Monday, March 7, 2022

Something To Consider Today

Today might be a good day to, oh I don't know, maybe get more stuff socked away in case of spicy times? Not only is Russia one of the largest oil producers in the world and Gas Buddy is warning of $4.50 prices by midweek....

...but Russia and Ukraine combined account for over 30% of wheat production world wide and wheat is one of those things that is a primary ingredient in lots of food. While there are certainly more cost effective ways of doing this, and my boy Bison Prepper has plenty of info on his blog about that, I decided to try out the mormon food storage site and get some #10 cans of wheat and the same in rolled oats. For six #10 cans of each and only $3 shipping, it came out to under $80....

Please note: While the rolled oats are easy to prepare with hot water, hard red wheat is not something you can do much with as it is. For example, we have a nice grinder to turn wheat into flour. I suppose you can chew on the wheat but there is some prep work to make wheat something you could bake into flour.

Not telling you what to do but I would recommend looking at your finances and then your preps and see what you might want to add before the higher freight costs start to really hammer prices. You won't regret having too much stuff but you will regret not having enough.


  1. They accidentally sent me a case of the hard red, and thru research, you -can- get it to germinate, to make MOR wheetz. If it gets that bad, I'm going to hold on to a can just for growing a teeny patch in the planned-for greenhouse in the side yard.

    1. If it's viable seed, wheat sprouts are good. I like sprouted wheat bread, lotsa crunch to it. And wheatgrass juice is a big thing in the health nut bizness. As for growing a patch, it'll be fun to try, but I imagine harvesting and trying to thresh it on a small scale is likely a beastly job.
      Thanks Arthur for the tip. Sealed in #10 cans is great for long term storage, much better than trying to put bulk grain into buckets on my own, even with oxygen absorbers.

    2. wheat stores really well. thousands of years. (not kidding, see Egyptian tombs). Buy it in 50lb bags and put it in food safe bucket sand you're GTG for your lifetime. You need a wheat grinder though. Get one that works on both electricity and human power. Rice, beans and sugar stores really well. Flour goes bad after a while

    3. Just so you know, hard wheat prefers cooler days and dryer conditions. Grows great in my yard in Alberta... not sure but you may need to shade it rather than put it in a greenhouse.


  2. Although I've been aware of the wheat situation for weeks, I haven't really felt panicked by it - know how to make bread though I don't do so currently, have some flour, oats, etc. in mylar for an emergency, etc. But anyhow, after reading your post I thought what the heck, I'll check the mormon site out (I've been aware of it for years but never ordered anything). Anyhow - the red winter wheat is now sold out.

  3. this comes down to what I have been saying for years now, stuff is better than money.
    I have tried to warn people over the years, some listen, a lot did not. oh, well.
    I had times of money and no food, and times of food and no money. having food is always better.
    this is going to get a lot worse and people will go nuts when they can't get what they want.
    count on it.

  4. One of my cousins made a suggestion that's worth passing along: Shoes. Extra pairs of shoes, whatever kind you wear, now while they're "cheap".

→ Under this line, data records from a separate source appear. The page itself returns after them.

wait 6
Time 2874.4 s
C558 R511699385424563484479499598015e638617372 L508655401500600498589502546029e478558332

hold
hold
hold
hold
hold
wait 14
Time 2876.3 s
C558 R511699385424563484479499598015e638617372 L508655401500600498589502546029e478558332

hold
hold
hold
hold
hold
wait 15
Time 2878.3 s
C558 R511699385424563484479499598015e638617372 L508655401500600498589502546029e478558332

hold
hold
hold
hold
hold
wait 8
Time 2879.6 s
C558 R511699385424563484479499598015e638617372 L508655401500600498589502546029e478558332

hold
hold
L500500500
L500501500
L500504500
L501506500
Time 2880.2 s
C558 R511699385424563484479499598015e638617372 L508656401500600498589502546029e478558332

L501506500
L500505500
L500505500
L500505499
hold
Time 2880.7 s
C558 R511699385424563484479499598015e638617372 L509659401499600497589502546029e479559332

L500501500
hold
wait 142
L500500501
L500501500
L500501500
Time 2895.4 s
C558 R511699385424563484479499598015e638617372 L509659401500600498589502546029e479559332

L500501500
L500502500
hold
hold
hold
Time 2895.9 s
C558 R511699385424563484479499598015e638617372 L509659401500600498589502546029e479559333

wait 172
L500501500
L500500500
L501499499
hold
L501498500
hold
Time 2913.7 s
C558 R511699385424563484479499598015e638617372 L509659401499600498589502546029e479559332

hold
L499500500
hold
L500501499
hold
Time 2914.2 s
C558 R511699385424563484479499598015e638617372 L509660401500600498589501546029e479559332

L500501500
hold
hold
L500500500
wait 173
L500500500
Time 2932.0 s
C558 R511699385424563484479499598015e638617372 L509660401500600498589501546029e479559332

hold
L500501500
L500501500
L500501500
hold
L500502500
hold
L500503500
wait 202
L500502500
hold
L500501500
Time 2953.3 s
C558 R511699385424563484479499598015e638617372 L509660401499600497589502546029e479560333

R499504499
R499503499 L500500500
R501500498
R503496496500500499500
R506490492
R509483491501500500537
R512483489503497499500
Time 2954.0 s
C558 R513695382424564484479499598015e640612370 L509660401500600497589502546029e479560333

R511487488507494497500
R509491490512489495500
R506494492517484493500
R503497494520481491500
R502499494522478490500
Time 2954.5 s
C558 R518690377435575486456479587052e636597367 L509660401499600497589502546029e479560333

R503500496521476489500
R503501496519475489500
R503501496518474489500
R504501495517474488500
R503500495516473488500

  5. it will come down to everything we use everyday here soon. remember stories about ww2 GI'S bribing people with candy bars ? same thing will happen here before long. I keep a few bags of candy bars in the freezer just in case. they useful either as a bribe, treat or reward.
    it is one big little thing I learned from my time overseas. but anything that wears out will be in short supply here soon. food is something people will kill over in a heartbeat. I have also seen thst as well over there. plan according for it.

  6. I remember James Dakin suggesting (back when the Bison Newsletter was sent by email) that wheat can be sprouted to get vitamin C.

    Also, you can cook whole wheat kernels in a vaccuum bottle.

  7. Flour - all food really - lasts longer than most think if properly stored in a climate controlled environment (first frozen to kill potential bugs, completely dried, and stored with oxygen absorber and/or bay leaves in mylar/buckets etc.). Wheat berries are for the truly long haul - those who plan on grinding their own 5 years down the road. I'm not stocking that much food, but respect those who choose to do so. But anything can and will be more useful than fiat currency as time goes forward. And at least at the moment and in the DFW burbs, there is still plenty of flour and oats and cornmeal and bulgur wheat and quinoa in the stores. That's because the actual % of people truly aware of what futures mean and what's really happening beyond the media headlines is minute. The list of things that will be needed and/or useful is a long one; no need to go into it all here unless folks truly feel the need for some suggestions (I have no google account and so never comment at or join youtube channels or most blogs). I've picked up good ideas from all sorts of places (get a zipper repair kit).